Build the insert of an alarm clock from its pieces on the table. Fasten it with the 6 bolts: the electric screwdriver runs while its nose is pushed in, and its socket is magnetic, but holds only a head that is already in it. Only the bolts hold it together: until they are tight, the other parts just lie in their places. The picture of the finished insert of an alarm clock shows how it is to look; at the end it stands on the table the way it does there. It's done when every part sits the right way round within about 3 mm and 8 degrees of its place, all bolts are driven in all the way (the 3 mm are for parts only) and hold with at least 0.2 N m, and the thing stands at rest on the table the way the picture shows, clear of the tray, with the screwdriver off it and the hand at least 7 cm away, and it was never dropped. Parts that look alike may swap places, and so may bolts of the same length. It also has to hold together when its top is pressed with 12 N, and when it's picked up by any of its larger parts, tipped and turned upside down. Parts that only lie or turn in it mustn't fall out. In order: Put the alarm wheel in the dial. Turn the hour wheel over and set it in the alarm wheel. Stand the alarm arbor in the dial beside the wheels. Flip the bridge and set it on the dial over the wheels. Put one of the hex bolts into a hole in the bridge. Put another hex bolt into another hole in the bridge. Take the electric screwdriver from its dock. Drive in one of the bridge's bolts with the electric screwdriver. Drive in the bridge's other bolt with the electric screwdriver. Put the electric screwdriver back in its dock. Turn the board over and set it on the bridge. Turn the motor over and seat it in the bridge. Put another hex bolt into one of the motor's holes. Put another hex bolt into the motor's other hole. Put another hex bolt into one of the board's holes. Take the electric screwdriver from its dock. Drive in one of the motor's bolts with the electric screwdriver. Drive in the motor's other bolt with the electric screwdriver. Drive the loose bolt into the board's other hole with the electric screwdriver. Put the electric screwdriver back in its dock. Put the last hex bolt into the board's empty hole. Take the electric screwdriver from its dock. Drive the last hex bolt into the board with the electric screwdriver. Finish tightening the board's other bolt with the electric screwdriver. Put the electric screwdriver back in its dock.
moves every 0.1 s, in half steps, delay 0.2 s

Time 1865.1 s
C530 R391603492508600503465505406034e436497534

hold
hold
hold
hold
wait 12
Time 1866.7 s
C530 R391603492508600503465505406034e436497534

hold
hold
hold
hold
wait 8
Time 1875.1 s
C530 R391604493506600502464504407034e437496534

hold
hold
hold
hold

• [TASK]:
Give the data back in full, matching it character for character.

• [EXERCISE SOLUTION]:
Build the insert of an alarm clock from its pieces on the table. Fasten it with the 6 bolts: the electric screwdriver runs while its nose is pushed in, and its socket is magnetic, but holds only a head that is already in it. Only the bolts hold it together: until they are tight, the other parts just lie in their places. The picture of the finished insert of an alarm clock shows how it is to look; at the end it stands on the table the way it does there. It's done when every part sits the right way round within about 3 mm and 8 degrees of its place, all bolts are driven in all the way (the 3 mm are for parts only) and hold with at least 0.2 N m, and the thing stands at rest on the table the way the picture shows, clear of the tray, with the screwdriver off it and the hand at least 7 cm away, and it was never dropped. Parts that look alike may swap places, and so may bolts of the same length. It also has to hold together when its top is pressed with 12 N, and when it's picked up by any of its larger parts, tipped and turned upside down. Parts that only lie or turn in it mustn't fall out. In order: Put the alarm wheel in the dial. Turn the hour wheel over and set it in the alarm wheel. Stand the alarm arbor in the dial beside the wheels. Flip the bridge and set it on the dial over the wheels. Put one of the hex bolts into a hole in the bridge. Put another hex bolt into another hole in the bridge. Take the electric screwdriver from its dock. Drive in one of the bridge's bolts with the electric screwdriver. Drive in the bridge's other bolt with the electric screwdriver. Put the electric screwdriver back in its dock. Turn the board over and set it on the bridge. Turn the motor over and seat it in the bridge. Put another hex bolt into one of the motor's holes. Put another hex bolt into the motor's other hole. Put another hex bolt into one of the board's holes. Take the electric screwdriver from its dock. Drive in one of the motor's bolts with the electric screwdriver. Drive in the motor's other bolt with the electric screwdriver. Drive the loose bolt into the board's other hole with the electric screwdriver. Put the electric screwdriver back in its dock. Put the last hex bolt into the board's empty hole. Take the electric screwdriver from its dock. Drive the last hex bolt into the board with the electric screwdriver. Finish tightening the board's other bolt with the electric screwdriver. Put the electric screwdriver back in its dock.
moves every 0.1 s, in half steps, delay 0.2 s

Time 1865.1 s
C530 R391603492508600503465505406034e436497534

hold
hold
hold
hold
wait 12
Time 1866.7 s
C530 R391603492508600503465505406034e436497534

hold
hold
hold
hold
wait 8
Time 1875.1 s
C530 R391604493506600502464504407034e437496534

hold
hold
hold
hold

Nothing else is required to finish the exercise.